Tying these threads together is the owner of the store where they buy cameras, a man who owns 20,000 movies and makes up a list of “classics” that these filmmakers absolutely just must see. The titles, we learn, include Norbit and White Chicks, the latter of which is described as “great,” “awful,” and “so bad it’s good” in the span of ten seconds. Jacqueline (Argentine)’s larger search for meaning finds a receptive agent in this character, whose presence seems to argue that all movies will at least be seen by someone willing to claim it as worthwhile regardless of quality.
Such an observation is timely in today’s discourse, in which films maudits seem to be “reclaimed” daily and the number of films yet to be earnestly called a “masterpiece” is quickly dwindling toward double-digits.
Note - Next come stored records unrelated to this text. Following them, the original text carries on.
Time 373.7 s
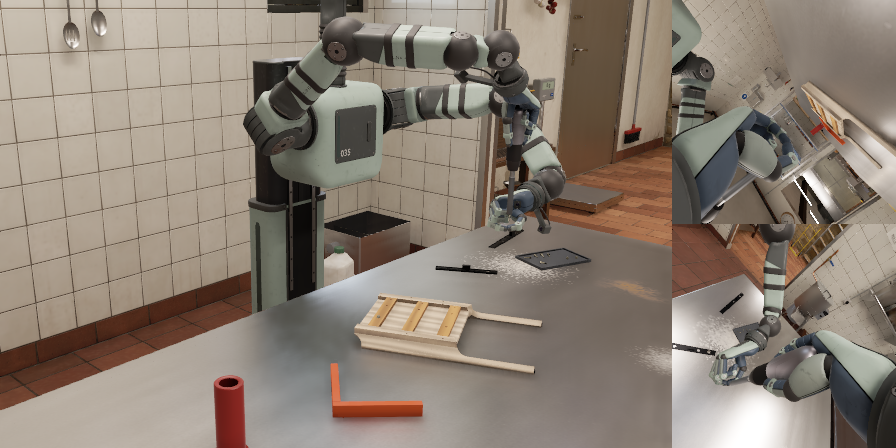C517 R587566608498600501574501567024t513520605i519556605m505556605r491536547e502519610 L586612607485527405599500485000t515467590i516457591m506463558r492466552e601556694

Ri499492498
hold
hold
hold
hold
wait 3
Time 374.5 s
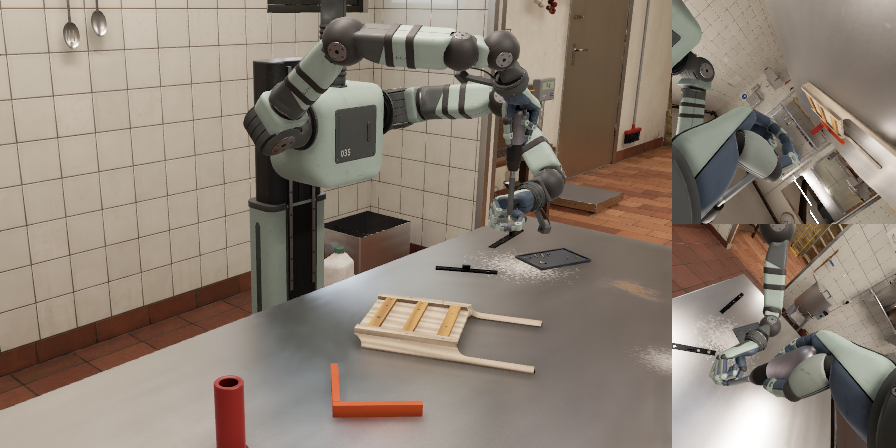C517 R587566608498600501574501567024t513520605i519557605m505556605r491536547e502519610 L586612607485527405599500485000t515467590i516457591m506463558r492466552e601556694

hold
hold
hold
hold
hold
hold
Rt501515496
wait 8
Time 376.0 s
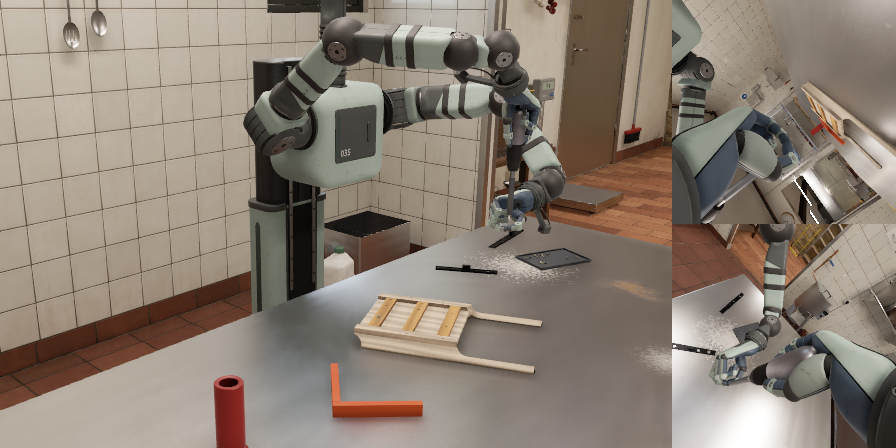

But a timely observation is one thing and a worthwhile insight is another; there is precious little interrogation in Jacqueline. It is content simply to replicate this reality, capitalize on it, and implicitly endorse it through its own self-conscious, protective qualities. There is a nascent parallel between the director in the film and Jacqueline, both looking for a purpose where there may not be one, but postmodernists have played with the meaning of meaninglessness and vice-versa for decades, while the “cult film” adored for its badness is scarcely newer. Jacqueline is addressing each phenomenon in the age of “anyone can make a movie” and embodies that reality within the narrative, but it is too myopic to address larger aesthetic and philosophical implications or connect these trends in the way the social/cinematic moment seems to demand. The revelation, not so much the film’s as something its mere existence proves, is that protection from being called “bad” is treated as more virtuous than striving to be called “good.”